The main features of GenCore 6 include:
1. Support for Multiple Sequence Database Formats:
The GenCore 6 package seamlessly supports a wide variety of input sequence database formats. These formats include: FASTA, BLAST (formatdb), GenBank, EMBL, SwissProt, GCG, NBRF, PIR, RAW, IG, PFAM (HMM).
All these formats can be directly accessed by the package with no need for any reformatting process. Furthermore, the package can integrate different database formats through the use of database configuration files and FARM files.
In addition, an optional indexing mechanism, that supports all the above formats, can be used for faster and more efficient access to individual sequences within the various databases.
2. Multi-Query Support:
The GenCore 6 package inherently supports multi-query processing. Multiple sequences, or even a database subset, can be submitted as the search query set. The query can be in any supported database format, as described above.
The software processing engine will divide the query set into small groups and automatically generate a result file per each query sequence.
3. Support for a Rich Set of Search Algorithms and Parameters:
The GenCore 6 package supports a wide variety of search algorithms, including Smith-Waterman, ProfileSearch, ProfileScan, Translated searches, Frame+, ProfileFrame+, HMMsearch, HMMScan, GeneWise.
The package enables full user control over the values of the different search parameters such as gap penalties, comparison tables, translation tables, scoring and normalization methods, and others. If not specified, optimal default values, that can also be customized by the user, are automatically used by the software.

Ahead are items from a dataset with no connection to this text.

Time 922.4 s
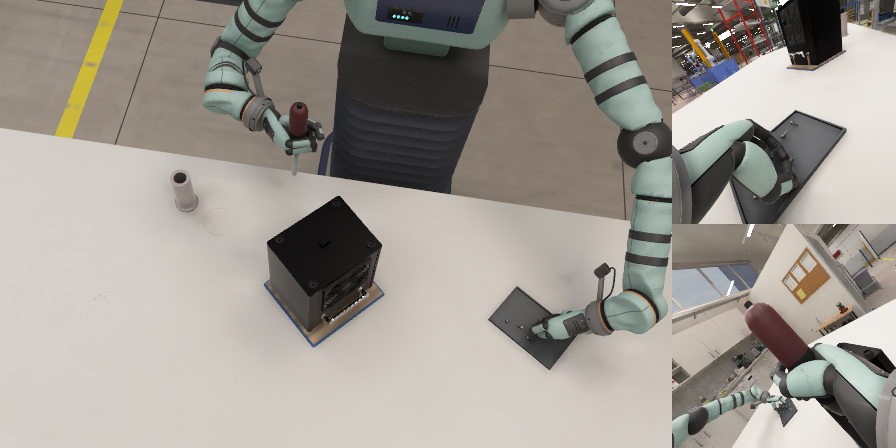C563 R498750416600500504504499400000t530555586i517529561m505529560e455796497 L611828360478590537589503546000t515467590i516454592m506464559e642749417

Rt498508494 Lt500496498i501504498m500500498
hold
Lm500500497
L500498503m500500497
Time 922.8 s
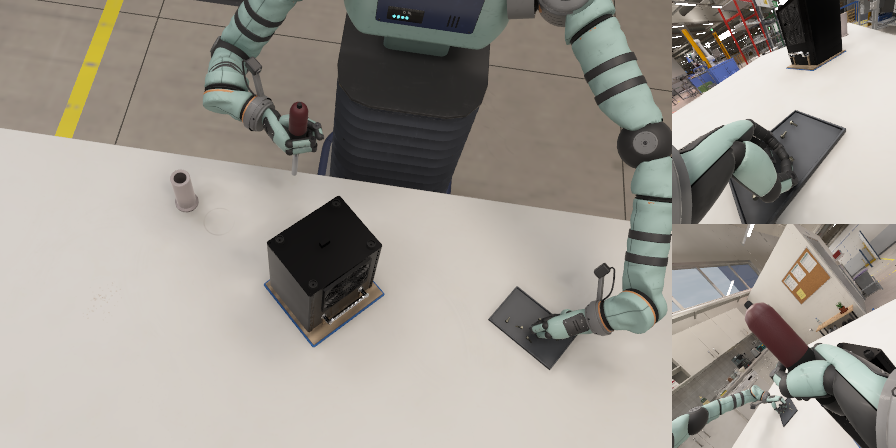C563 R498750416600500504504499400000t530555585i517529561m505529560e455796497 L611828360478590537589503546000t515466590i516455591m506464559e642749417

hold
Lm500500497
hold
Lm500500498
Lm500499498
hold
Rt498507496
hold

4. Highly Optimized Code provides Significant Speed Improvement:
Through the use of generic or processor specific optimized code for the most popular search algorithms, GenCore 6 provides significant speed improvement relative to standard software implementations. Generic code optimizations provide up to 3-fold speed improvement on almost any processing machine type. Processor specific optimizations were developed for the SSE2 instruction sets, embedded within the Intel Xeon or Pentium-4, and the AMD Athlon 64 or Opteron processors. Such processor specific optimizations provide up to 10-fold improvement on Linux machines with supported processors.

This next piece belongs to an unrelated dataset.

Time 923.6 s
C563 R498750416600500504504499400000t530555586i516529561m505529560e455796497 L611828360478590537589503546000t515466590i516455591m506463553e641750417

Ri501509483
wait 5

5. Multi-Threaded Operation:
With full support for multi-threaded operation, GenCore 6 enables full utilization of multiprocessor Unix machines. Through the use of multi-threading all the processors within a single machine can process a single database search run. In addition, multi-threading enables full utilization of Intel's new hyperthreading technology and future multicore processors. Utilizing four threads on a dual Pentium-4 Linux machine provides about 3-fold speed improvement relative to a single threaded operation.

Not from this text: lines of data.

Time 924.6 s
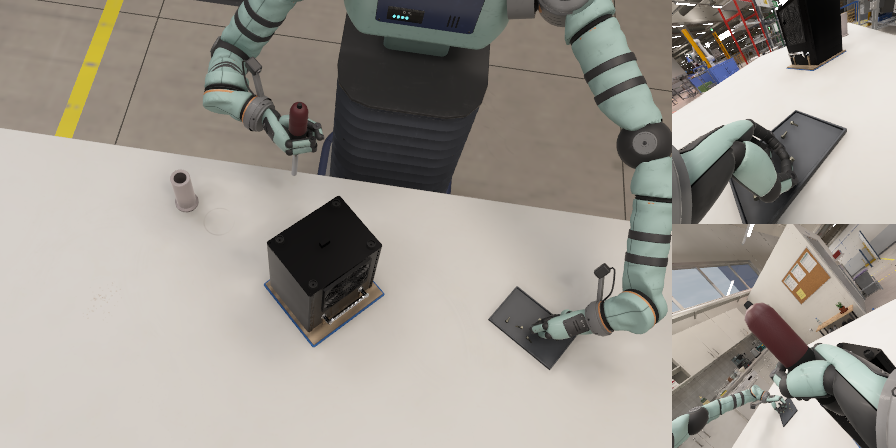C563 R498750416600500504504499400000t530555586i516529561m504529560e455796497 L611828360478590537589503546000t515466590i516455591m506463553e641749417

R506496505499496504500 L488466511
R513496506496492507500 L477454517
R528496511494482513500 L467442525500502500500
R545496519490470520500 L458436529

6. Fast and Robust Alignment even for Very Long Sequences:
Through the use of linear memory alignment algorithm, GenCore 6 is able to produce the accurate alignment for even very long sequences. Such linear memory alignment is used for all the supported search algorithms through unique technology developed by Biocceleration. In addition, since the alignment end point is usually known, accurate band linear memory alignment is used, thus providing orders of magnitude speed improvement relative to a full matrix alignment. The band alignment is constructed in such a way that guarantees the accuracy of the resulting alignment.
7. Multiple Normalization Methods:
GenCore 6 supports several scoring normalization methods, as might be required by different annotation and research projects. The supported normalization methods are the Pearson statistical method, logarithm normalization and standard normalization.
These normalization methods are supported for all the search algorithms and minimum and maximum thresholds can be set for any of the normalization methods scores.
8. Support for various Result File Formats:
For easy integration in different Bioinformatics environments, GenCore 6 support various result file formats. The currently supported formats are PFS, GeneWise, and IG/Maspar. Additional result file formats can be easily integrated into the package through a dedicated output format software layer.